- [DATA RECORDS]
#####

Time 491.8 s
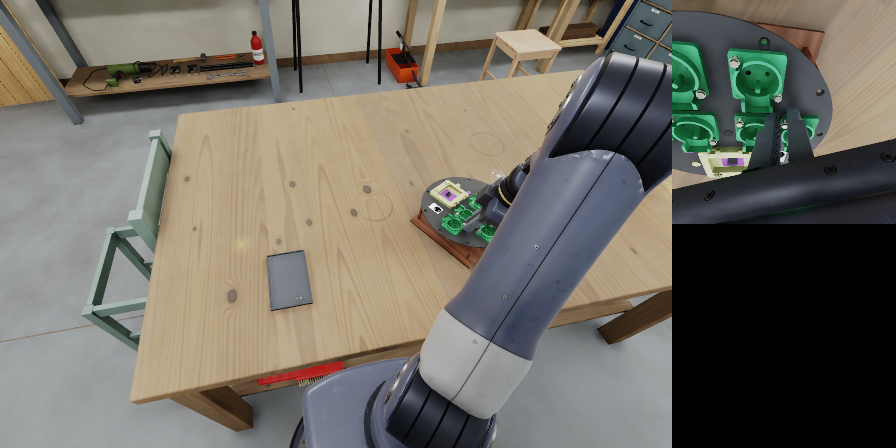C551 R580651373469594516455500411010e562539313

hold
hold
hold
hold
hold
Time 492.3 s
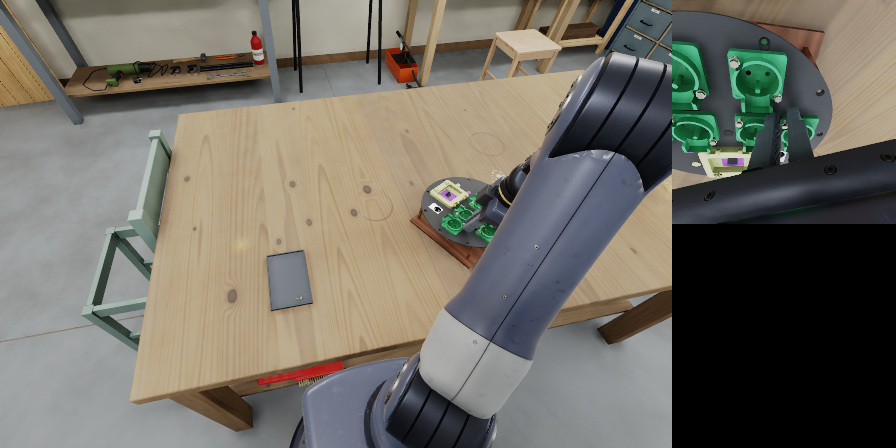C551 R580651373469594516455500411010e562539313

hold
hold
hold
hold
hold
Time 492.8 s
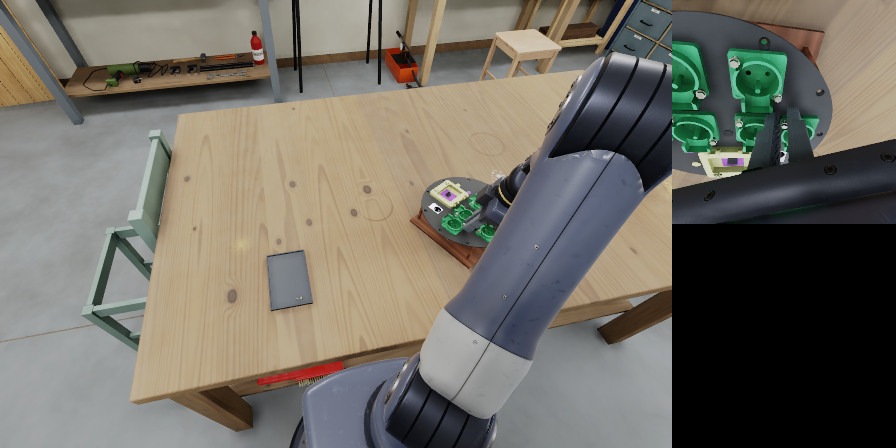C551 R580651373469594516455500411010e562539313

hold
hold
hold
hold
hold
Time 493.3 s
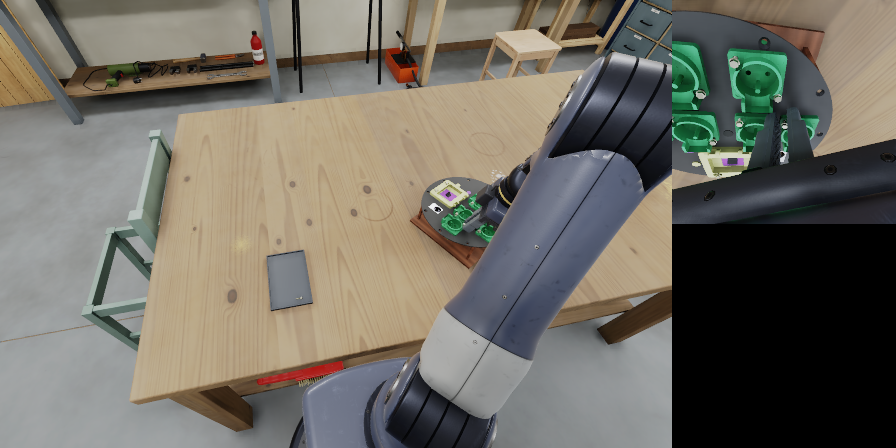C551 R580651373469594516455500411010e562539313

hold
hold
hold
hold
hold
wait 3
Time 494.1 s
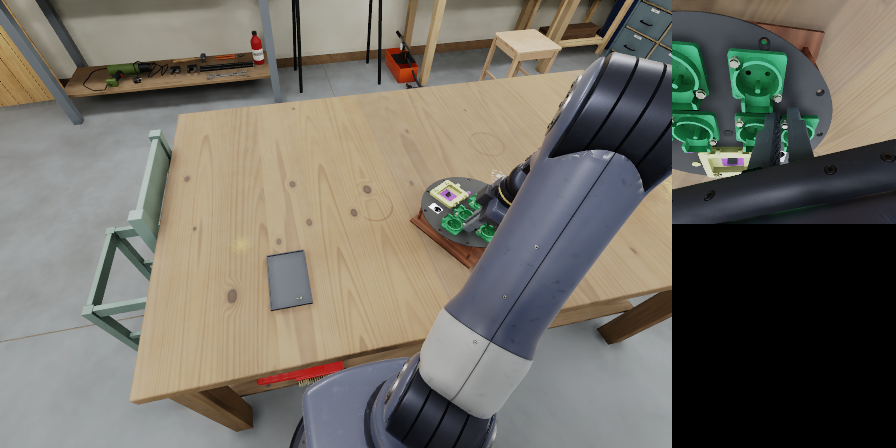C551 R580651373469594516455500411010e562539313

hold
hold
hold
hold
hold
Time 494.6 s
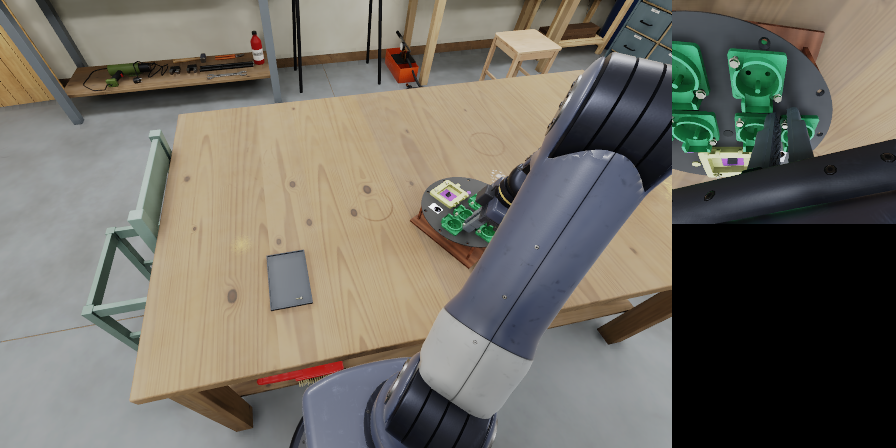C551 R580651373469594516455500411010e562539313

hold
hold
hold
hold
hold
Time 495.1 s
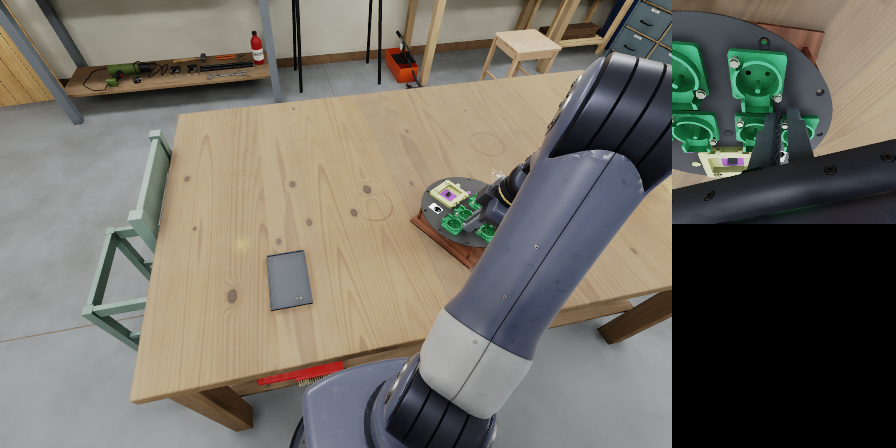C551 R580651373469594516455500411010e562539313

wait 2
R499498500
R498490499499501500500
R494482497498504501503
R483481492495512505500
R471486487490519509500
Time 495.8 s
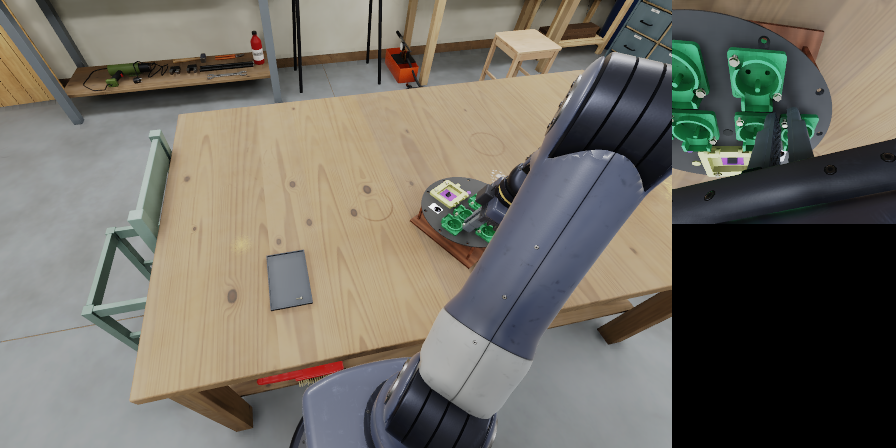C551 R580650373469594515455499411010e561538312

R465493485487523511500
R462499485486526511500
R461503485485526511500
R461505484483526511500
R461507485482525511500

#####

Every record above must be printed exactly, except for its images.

Time 491.8 s
C551 R580651373469594516455500411010e562539313

hold
hold
hold
hold
hold
Time 492.3 s
C551 R580651373469594516455500411010e562539313

hold
hold
hold
hold
hold
Time 492.8 s
C551 R580651373469594516455500411010e562539313

hold
hold
hold
hold
hold
Time 493.3 s
C551 R580651373469594516455500411010e562539313

hold
hold
hold
hold
hold
wait 3
Time 494.1 s
C551 R580651373469594516455500411010e562539313

hold
hold
hold
hold
hold
Time 494.6 s
C551 R580651373469594516455500411010e562539313

hold
hold
hold
hold
hold
Time 495.1 s
C551 R580651373469594516455500411010e562539313

wait 2
R499498500
R498490499499501500500
R494482497498504501503
R483481492495512505500
R471486487490519509500
Time 495.8 s
C551 R580650373469594515455499411010e561538312

R465493485487523511500
R462499485486526511500
R461503485485526511500
R461505484483526511500
R461507485482525511500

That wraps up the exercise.